「先送りせずに すぐやる人 に変わる方法」  佐々木 正吾
How To Stop Putting Things Off And Get Them Done ASAP

 

 

著者紹介
心理学ジャーナリスト。
専門は認知心理学。
1973年北海道生まれ。
97年独協大学卒業後、ドコモサービスで働く。
2001年アヴィラ大学心理学科に留学。
著書に『スピードハックス』『チームハックス』(共著)、ベストセラーとなった『iPhone情報処理術』(共著)などがある。
また、ブログ「ライフハックス心理学」を主宰している。

方法 RULE 53 タスクを前に迷わない

方法16でご紹介したタスクリスト、これはTODOリストともいわれますが、やることが書いてあるリストのことです。
たいていのビジネスパーソンは、覚えきれないほどタスクを抱えているので、タスクリストを使っていますが、問題はただやるべきことがそこに書かれているだけ、という状態です。
書いてあるだけで実際には読み返すこともなかったり、いつまでも同じタスクがリストに残っていたり、上から見ていって一番下まで行ってはまた上まで読み返してみたり。その間にも時間は過ぎていきます。
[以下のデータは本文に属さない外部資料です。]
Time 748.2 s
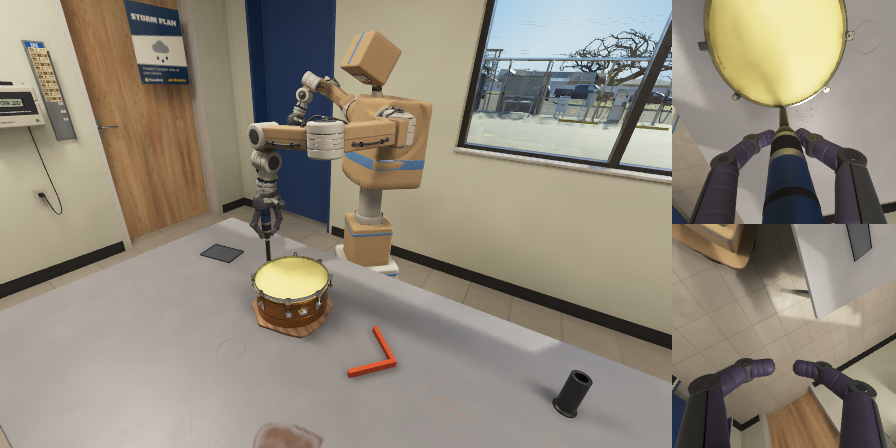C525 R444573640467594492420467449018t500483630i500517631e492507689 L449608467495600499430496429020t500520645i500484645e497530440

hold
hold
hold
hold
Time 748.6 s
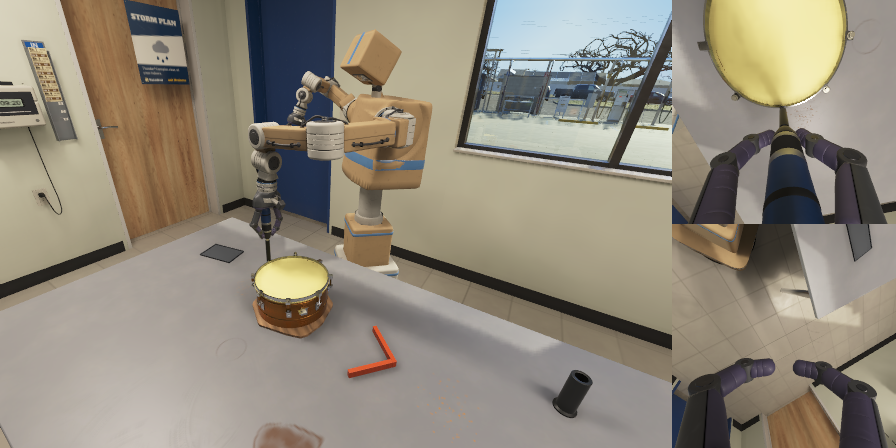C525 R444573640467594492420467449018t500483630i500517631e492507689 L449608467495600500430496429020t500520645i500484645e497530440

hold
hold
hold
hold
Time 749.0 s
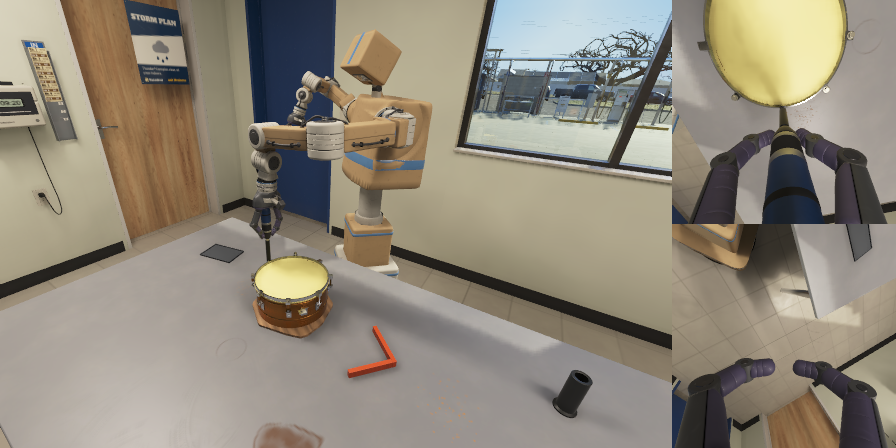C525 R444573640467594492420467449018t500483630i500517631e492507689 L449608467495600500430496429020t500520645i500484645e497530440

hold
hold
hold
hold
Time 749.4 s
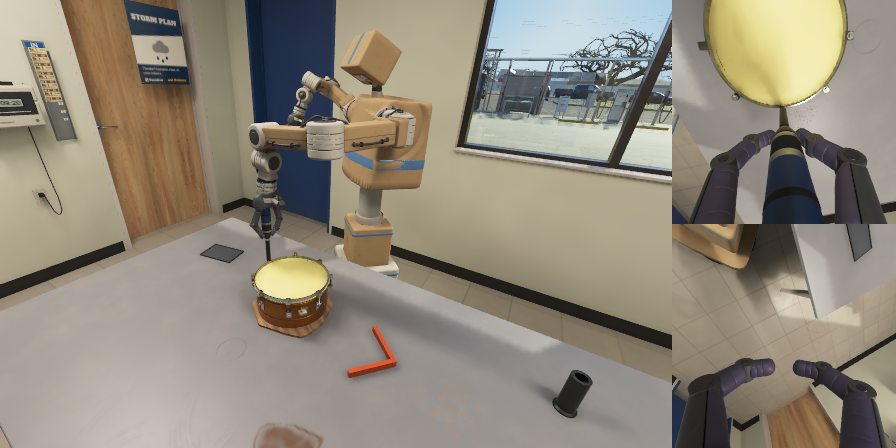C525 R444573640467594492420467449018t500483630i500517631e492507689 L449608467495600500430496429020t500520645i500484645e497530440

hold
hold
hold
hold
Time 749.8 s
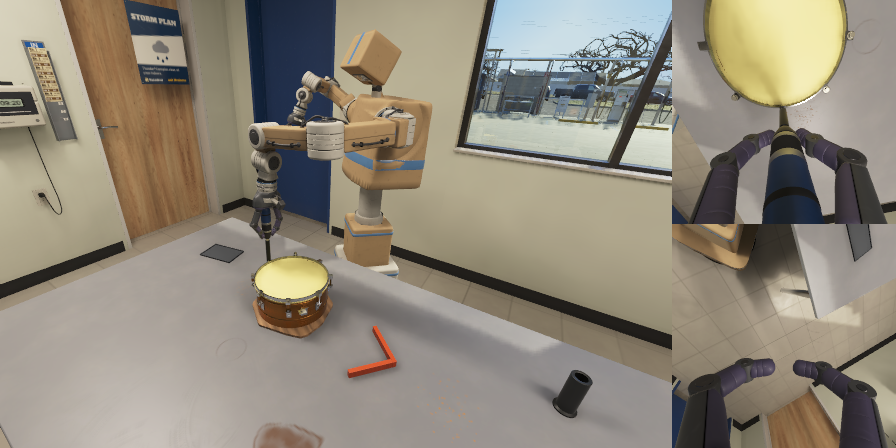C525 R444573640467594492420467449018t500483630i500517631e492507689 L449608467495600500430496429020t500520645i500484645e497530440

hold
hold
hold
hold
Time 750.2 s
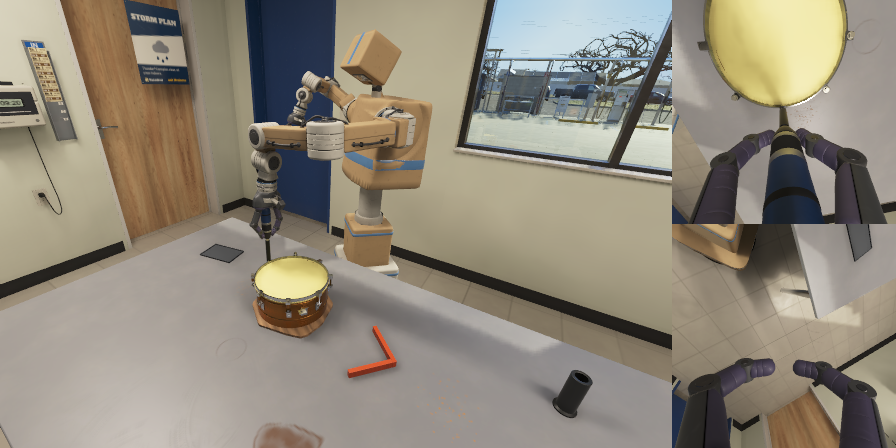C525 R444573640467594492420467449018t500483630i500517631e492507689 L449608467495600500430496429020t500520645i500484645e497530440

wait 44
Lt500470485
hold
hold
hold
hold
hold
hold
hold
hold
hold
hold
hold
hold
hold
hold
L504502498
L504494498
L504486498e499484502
◎ やろうかな、どうしようかな……といって時間を失わない
方法16ではタスクリストを構造化することをおすすめしましたが、そのタスクリストを眺めて、「やろうかな、どうしようかな」と迷うことはいますぐ止めましょう。
その代わり、何も考えず上から順番に一つひとつ丁寧につぶしていきます。
いったん、タスクリストを上からつぶしていくというやり方に慣れてしまえば、二度と頭の中で迷ってこねくり回すというやり方には戻れなくなるでしょう。迷うことはとても不愉快なことだと感じられるようになります。それくらい、迷わないで仕事をすませるということはスッキリするものなのです。
ただ、実際に紙に書いた順番通りにできるとは限りませんし、適切な順番に並んでいるとも限りません。そういう意味では、タスクは付せんに書いて並べ替えられるようにしたほうがいいでしょう。
デジタル機器やサービスを使えば、この作業はいっそう容易になります。最近のスマートフォンは急速に高機能化していますから、本格的にタスクリストを使おうと思う人はぜひ購入・活用をおすすめします。